With the stakes so high for the region’s economy, environment and lifestyle, it’s important not to rush blindly into a decision on the Northern Integrated Supply Project, designed to supply water for at least 80,000 new homes in the area.
That’s why The Post urges the U.S. Army Corps of Engineers to grant the request of Fort Collins and Greeley, supported by Larimer County, for an additional 90 days to review the massive draft environmental impact statement released April 30.
The NISP issue could shape up as the largest environmental controversy in the state since the administration of President George H.W. Bush vetoed the proposed Two Forks Dam on the South Platte River in November 1990. That’s why it’s vital to review it carefully before deciding to authorize, or veto, the project.

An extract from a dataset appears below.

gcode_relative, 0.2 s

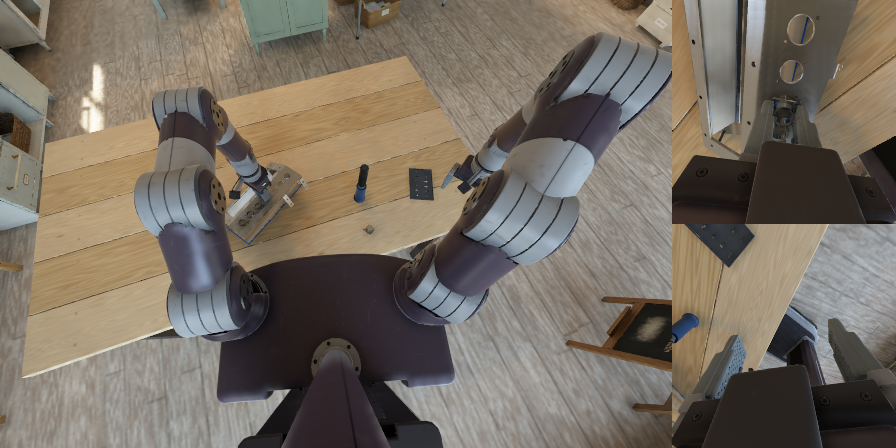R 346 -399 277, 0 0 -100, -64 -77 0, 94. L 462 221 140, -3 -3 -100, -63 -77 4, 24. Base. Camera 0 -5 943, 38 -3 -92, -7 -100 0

The draft environmental impact statement itself runs to 700 data-packed pages. Supporting technical appendices total more than 2,500 pages. Backers, opponents and the cities affected by the project haven’t had time for their experts to evaluate that information.
Yet, the Corps has allowed for only 90 days to review and comment on the DEIS—a period that ends July 30. The cities want that date extended by 90 days to Oct. 28.
It’s a reasonable request. The NISP project has been a gleam in developers’ eyes for 40 years, but the massive DEIS revealed some new and surprising information. For one thing, the project could result in a 71 percent drop in peak flows in the Cache la Poudre River—which even one of the project’s boosters conceded would reduce the majestic waterway to a “trickle” as it passes through Fort Collins and further downstream.
Plus, impounding the spring runoff would reduce the Poudre to little more than a storm sewer by eliminating its ability to renew itself by scouring silt and algae from its natural pools. Last, but by no means least, the NISP plan would have major effects on Fort Collins’ water quality, which would take tens of millions to remedy.
There may well be ways to mitigate and even resolve these problems, but the experts involved need time to review and analyze the voluminous data and prepare a response.
If the Corps tries to ram the project through without such a thorough review, it can expect the kinds of lawsuits and political protests that killed Two Forks.
The Corps should give Fort Collins and Greeley the time they need to evaluate this massive project.
Don’t let haste make waste of northern Colorado.